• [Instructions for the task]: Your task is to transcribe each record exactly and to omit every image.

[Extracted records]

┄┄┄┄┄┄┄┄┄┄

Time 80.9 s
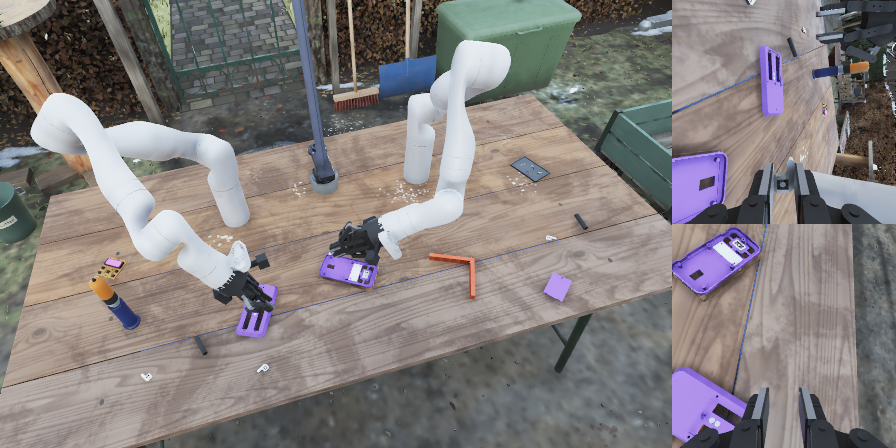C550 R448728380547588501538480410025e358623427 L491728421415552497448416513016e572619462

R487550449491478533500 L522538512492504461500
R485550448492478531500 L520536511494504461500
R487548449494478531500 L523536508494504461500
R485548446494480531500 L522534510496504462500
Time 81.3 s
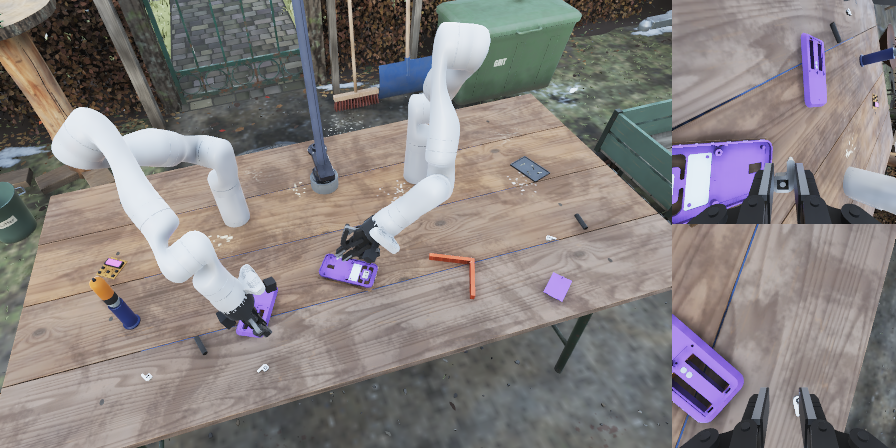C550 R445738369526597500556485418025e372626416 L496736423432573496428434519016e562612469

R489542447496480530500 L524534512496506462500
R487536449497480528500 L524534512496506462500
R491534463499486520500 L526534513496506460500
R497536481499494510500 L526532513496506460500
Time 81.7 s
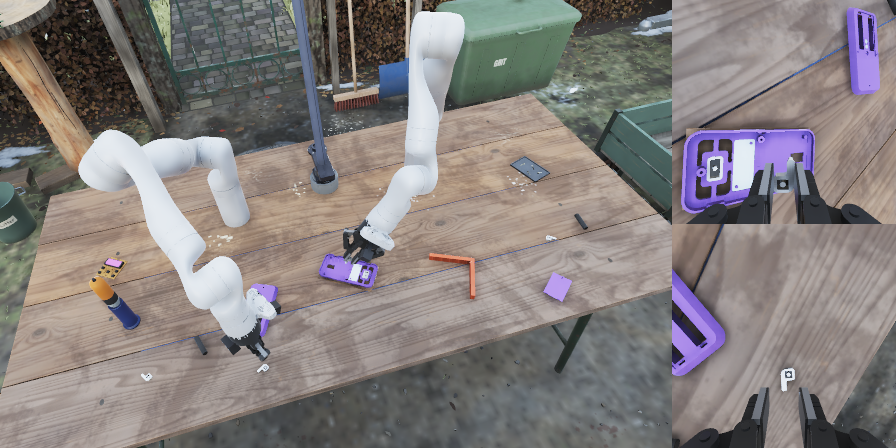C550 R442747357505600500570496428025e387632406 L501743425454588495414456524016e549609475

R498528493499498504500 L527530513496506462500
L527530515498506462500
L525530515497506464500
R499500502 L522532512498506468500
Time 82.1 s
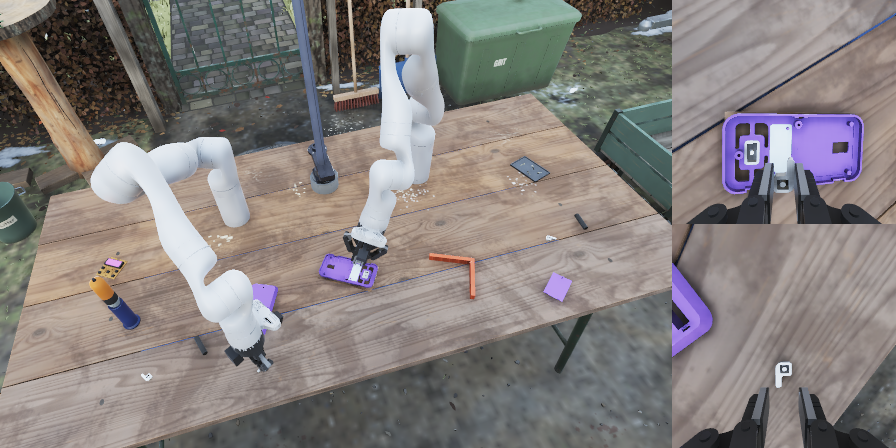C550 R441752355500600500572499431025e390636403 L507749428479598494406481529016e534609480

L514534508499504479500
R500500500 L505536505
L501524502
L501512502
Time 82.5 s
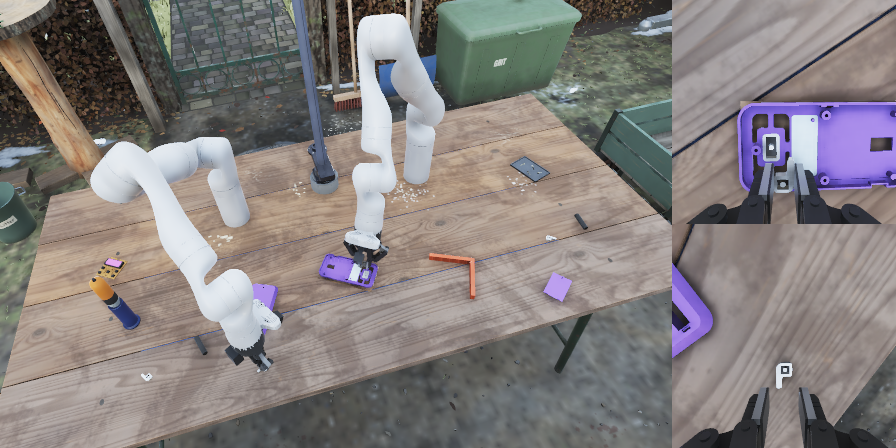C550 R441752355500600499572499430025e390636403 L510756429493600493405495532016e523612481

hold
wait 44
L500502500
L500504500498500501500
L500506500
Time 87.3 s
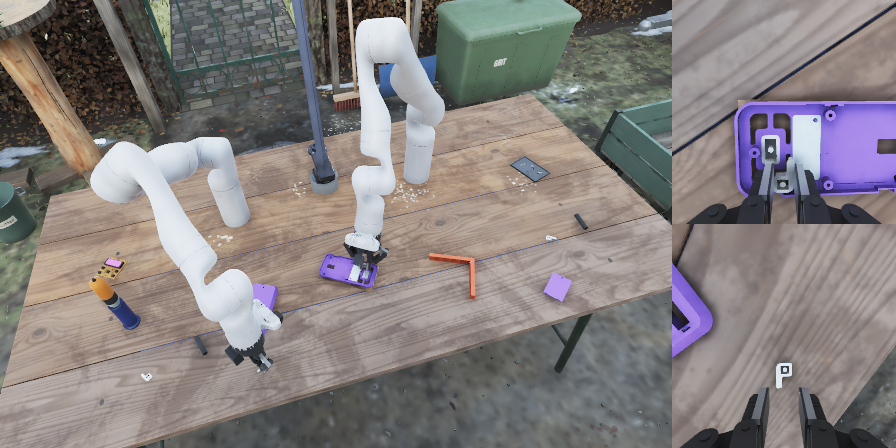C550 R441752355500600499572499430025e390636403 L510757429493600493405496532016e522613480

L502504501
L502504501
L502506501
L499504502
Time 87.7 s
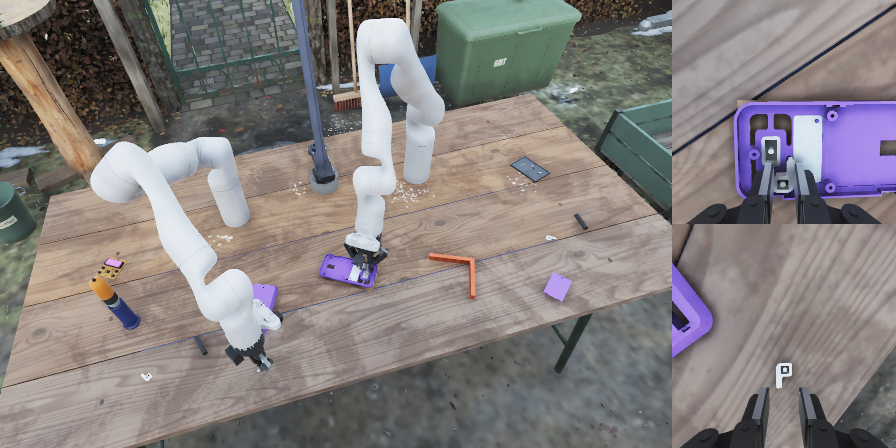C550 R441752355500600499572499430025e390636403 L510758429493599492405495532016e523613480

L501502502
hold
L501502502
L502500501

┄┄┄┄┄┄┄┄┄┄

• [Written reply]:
Time 80.9 s
C550 R448728380547588501538480410025e358623427 L491728421415552497448416513016e572619462

R487550449491478533500 L522538512492504461500
R485550448492478531500 L520536511494504461500
R487548449494478531500 L523536508494504461500
R485548446494480531500 L522534510496504462500
Time 81.3 s
C550 R445738369526597500556485418025e372626416 L496736423432573496428434519016e562612469

R489542447496480530500 L524534512496506462500
R487536449497480528500 L524534512496506462500
R491534463499486520500 L526534513496506460500
R497536481499494510500 L526532513496506460500
Time 81.7 s
C550 R442747357505600500570496428025e387632406 L501743425454588495414456524016e549609475

R498528493499498504500 L527530513496506462500
L527530515498506462500
L525530515497506464500
R499500502 L522532512498506468500
Time 82.1 s
C550 R441752355500600500572499431025e390636403 L507749428479598494406481529016e534609480

L514534508499504479500
R500500500 L505536505
L501524502
L501512502
Time 82.5 s
C550 R441752355500600499572499430025e390636403 L510756429493600493405495532016e523612481

hold
wait 44
L500502500
L500504500498500501500
L500506500
Time 87.3 s
C550 R441752355500600499572499430025e390636403 L510757429493600493405496532016e522613480

L502504501
L502504501
L502506501
L499504502
Time 87.7 s
C550 R441752355500600499572499430025e390636403 L510758429493599492405495532016e523613480

L501502502
hold
L501502502
L502500501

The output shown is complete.